Semantic-level feature methods take objects, scenes, and other visual content into consideration to alleviate the semantic gap and employ adjective noun pairs (ANPs) to express sentiment features. Borth et al. developed a large-scale adjective noun pair, which consists of 1200 visual sentiment ontologies building a bridge between emotions and visual objects [14]. In order to take advantage of ANP resources, Li et al. computed the image sentiment value by adding the textual sentiment value of the ANP concept detected in the image [15]. Instead of ANPs, other semantic-level features have been explored. Yuan et al. constructed an interpretable image sentiment prediction framework leveraging the mid-level semantic features [16]. Zhao et al. implemented an emotion distribution prediction task integrating sentiment features at different levels, including mid-level generic features and mid-level special features [17].
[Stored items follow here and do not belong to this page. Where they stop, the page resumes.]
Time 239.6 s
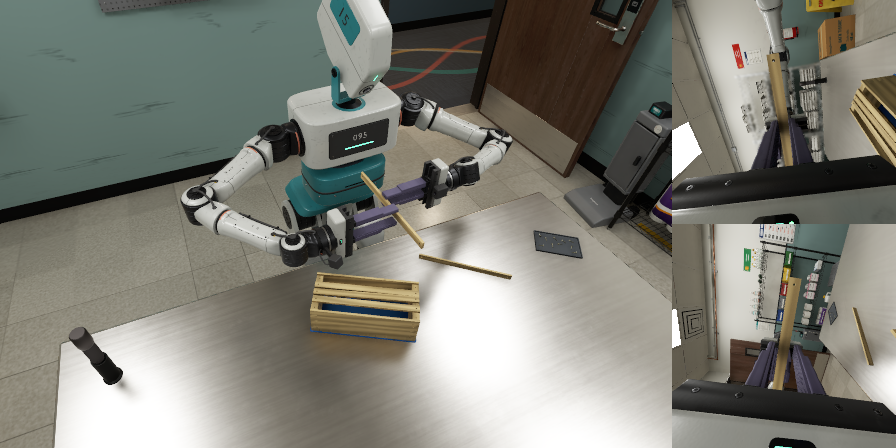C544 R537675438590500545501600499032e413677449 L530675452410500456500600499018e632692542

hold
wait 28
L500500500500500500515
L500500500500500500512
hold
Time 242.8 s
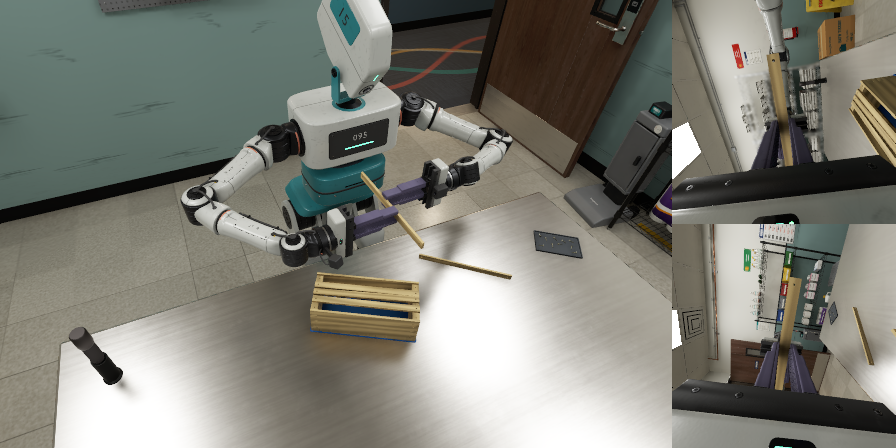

With the rapid development of deep learning, especially the successful application in computing vision, deep neural networks have been verified to extract high-level descriptive features. The convolution neural network is a perfect architecture for image processing. Campos et al. explored the application of the CNN network in visual sentiment classification and how the model perceives sentiment information [18]. In order to integrate the content information and the style information, Zhang et al. proposed a novel CNN model to learn discriminative representation for image sentiment recognition [19]. Aslan et al. proposed a new artistic knowledge graph to promote the emotion classification system, which exploits visual, contextual, and emotional information [20]. In addition to the CNN network, the recurrent neural network is also investigated in sentiment recognition. Zhu et al. proposed a unified CNN-RNN to exploit the dependency among different feature levels by employing a bidirectional recurrent neural network [21]. The emotion region in the image is critical for sentiment recognition. However, it is not easy to locate the emotional region directly. In order to tackle this problem, Yang et al. proposed a weakly supervised model composed of a sentiment map detection branch and classification branch [22, 23]. The convolution layers of the CNN network express different level feature that is conducive to image sentiment recognition. Rao et al. investigated the multilevel deep representations by combining multiple convolutional neural network layers [5, 24].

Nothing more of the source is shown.